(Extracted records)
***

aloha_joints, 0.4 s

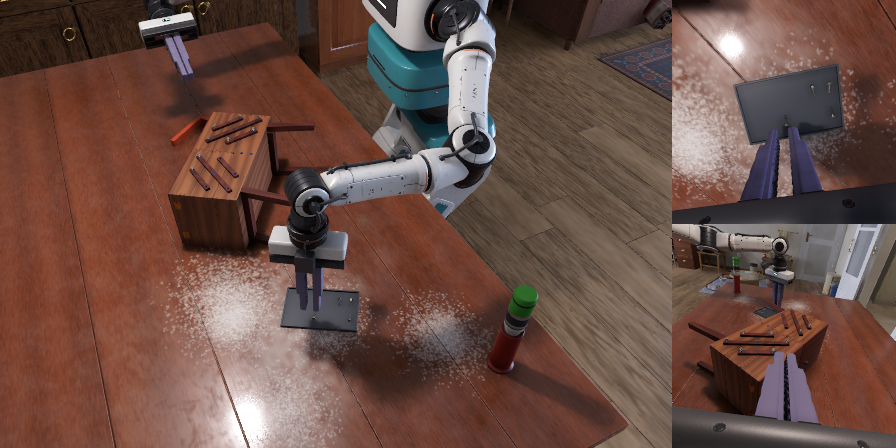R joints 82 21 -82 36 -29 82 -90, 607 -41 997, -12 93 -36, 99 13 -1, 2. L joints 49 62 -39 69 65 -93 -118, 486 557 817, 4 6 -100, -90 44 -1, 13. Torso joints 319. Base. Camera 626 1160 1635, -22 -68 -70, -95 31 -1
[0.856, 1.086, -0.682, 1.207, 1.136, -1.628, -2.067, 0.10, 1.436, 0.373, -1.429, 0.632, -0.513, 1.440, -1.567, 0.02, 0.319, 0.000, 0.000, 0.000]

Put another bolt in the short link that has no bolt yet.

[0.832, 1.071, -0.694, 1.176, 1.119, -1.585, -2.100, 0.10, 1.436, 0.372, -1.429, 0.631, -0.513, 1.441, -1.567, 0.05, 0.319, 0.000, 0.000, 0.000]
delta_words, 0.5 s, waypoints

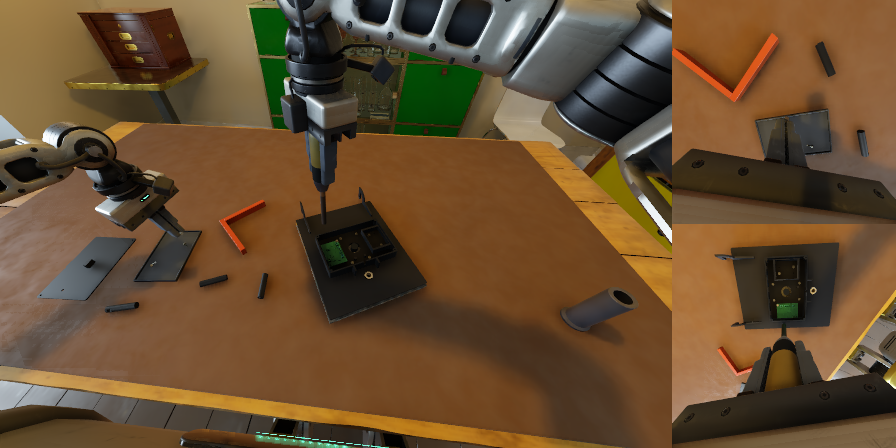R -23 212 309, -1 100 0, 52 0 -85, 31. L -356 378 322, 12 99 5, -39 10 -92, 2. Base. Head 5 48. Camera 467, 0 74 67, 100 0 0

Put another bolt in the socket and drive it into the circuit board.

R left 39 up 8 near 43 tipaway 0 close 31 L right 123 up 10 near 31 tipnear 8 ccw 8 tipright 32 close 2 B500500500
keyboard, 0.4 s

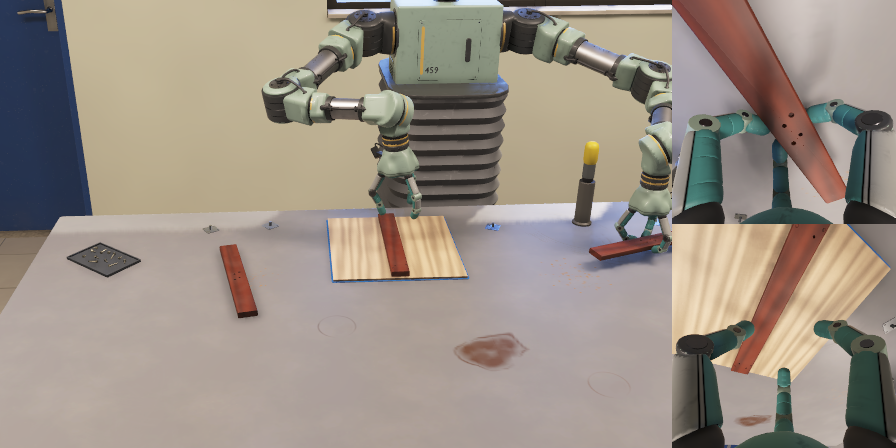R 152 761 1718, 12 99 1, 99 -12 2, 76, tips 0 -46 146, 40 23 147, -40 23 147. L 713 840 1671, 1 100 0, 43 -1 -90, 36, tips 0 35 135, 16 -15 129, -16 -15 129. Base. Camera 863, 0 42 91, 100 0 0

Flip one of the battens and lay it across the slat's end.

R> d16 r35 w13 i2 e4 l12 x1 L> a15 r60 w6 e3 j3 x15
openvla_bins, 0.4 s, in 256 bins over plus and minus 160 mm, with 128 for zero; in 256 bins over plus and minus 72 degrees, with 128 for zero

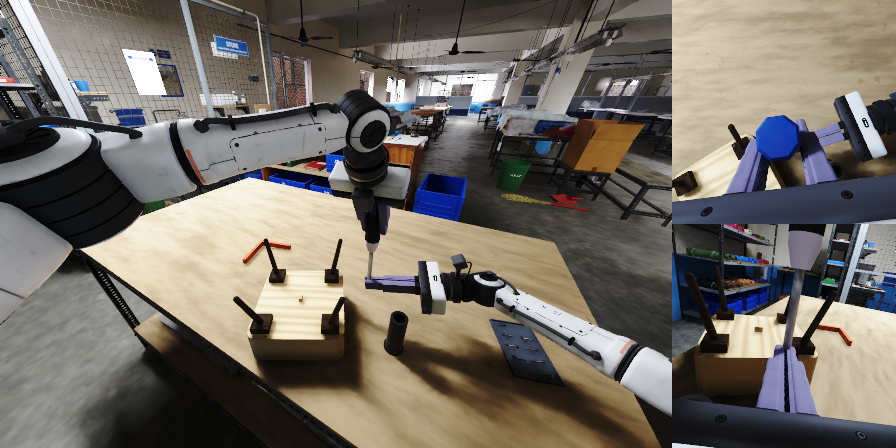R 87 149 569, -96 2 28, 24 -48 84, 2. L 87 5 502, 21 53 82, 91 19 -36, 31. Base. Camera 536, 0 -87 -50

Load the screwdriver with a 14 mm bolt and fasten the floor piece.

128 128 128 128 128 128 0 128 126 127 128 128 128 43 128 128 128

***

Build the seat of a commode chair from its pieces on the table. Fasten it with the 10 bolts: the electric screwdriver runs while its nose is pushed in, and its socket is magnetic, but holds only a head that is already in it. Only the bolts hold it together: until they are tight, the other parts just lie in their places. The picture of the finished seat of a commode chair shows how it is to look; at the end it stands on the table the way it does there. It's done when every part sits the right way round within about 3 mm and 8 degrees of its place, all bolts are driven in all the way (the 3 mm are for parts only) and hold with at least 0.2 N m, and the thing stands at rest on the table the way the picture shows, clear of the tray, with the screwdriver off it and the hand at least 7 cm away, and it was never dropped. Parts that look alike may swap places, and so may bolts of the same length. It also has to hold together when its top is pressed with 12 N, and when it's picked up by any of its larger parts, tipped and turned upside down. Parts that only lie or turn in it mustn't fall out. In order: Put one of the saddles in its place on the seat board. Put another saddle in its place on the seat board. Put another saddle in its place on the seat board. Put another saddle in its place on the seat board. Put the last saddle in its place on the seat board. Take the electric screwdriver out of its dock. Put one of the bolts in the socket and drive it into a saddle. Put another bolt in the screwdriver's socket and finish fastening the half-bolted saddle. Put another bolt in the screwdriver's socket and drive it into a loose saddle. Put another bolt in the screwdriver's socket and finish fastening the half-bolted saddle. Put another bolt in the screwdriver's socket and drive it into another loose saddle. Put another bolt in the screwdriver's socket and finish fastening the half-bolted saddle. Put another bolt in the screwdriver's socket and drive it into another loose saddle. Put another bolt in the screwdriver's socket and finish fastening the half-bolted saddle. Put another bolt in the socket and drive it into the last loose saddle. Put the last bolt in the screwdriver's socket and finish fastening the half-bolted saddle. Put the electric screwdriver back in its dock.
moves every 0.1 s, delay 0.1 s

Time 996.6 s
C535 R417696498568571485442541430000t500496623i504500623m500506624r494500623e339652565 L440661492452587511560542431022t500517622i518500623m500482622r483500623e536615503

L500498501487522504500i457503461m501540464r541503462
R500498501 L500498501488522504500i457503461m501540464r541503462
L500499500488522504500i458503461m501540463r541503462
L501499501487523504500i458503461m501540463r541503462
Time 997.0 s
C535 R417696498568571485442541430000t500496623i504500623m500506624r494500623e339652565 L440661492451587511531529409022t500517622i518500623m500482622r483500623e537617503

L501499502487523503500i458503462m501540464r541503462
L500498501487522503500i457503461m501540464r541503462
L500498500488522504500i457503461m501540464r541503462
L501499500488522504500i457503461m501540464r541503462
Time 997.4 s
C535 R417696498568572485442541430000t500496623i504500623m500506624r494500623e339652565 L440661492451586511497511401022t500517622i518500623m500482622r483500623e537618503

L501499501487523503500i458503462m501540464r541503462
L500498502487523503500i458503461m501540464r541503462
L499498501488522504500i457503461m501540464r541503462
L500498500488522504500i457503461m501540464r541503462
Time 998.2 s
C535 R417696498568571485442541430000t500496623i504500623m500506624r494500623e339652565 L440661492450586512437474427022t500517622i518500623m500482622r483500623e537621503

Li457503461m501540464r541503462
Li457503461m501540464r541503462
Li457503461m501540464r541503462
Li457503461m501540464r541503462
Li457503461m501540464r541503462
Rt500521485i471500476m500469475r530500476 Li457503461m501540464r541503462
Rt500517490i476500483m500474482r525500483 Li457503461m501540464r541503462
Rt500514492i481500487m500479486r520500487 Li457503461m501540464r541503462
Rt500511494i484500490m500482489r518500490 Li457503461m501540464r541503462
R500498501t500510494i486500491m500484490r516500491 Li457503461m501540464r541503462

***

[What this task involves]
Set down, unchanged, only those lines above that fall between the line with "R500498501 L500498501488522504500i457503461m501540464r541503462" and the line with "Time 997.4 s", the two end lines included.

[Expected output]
R500498501 L500498501488522504500i457503461m501540464r541503462
L500499500488522504500i458503461m501540463r541503462
L501499501487523504500i458503461m501540463r541503462
Time 997.0 s
C535 R417696498568571485442541430000t500496623i504500623m500506624r494500623e339652565 L440661492451587511531529409022t500517622i518500623m500482622r483500623e537617503

L501499502487523503500i458503462m501540464r541503462
L500498501487522503500i457503461m501540464r541503462
L500498500488522504500i457503461m501540464r541503462
L501499500488522504500i457503461m501540464r541503462
Time 997.4 s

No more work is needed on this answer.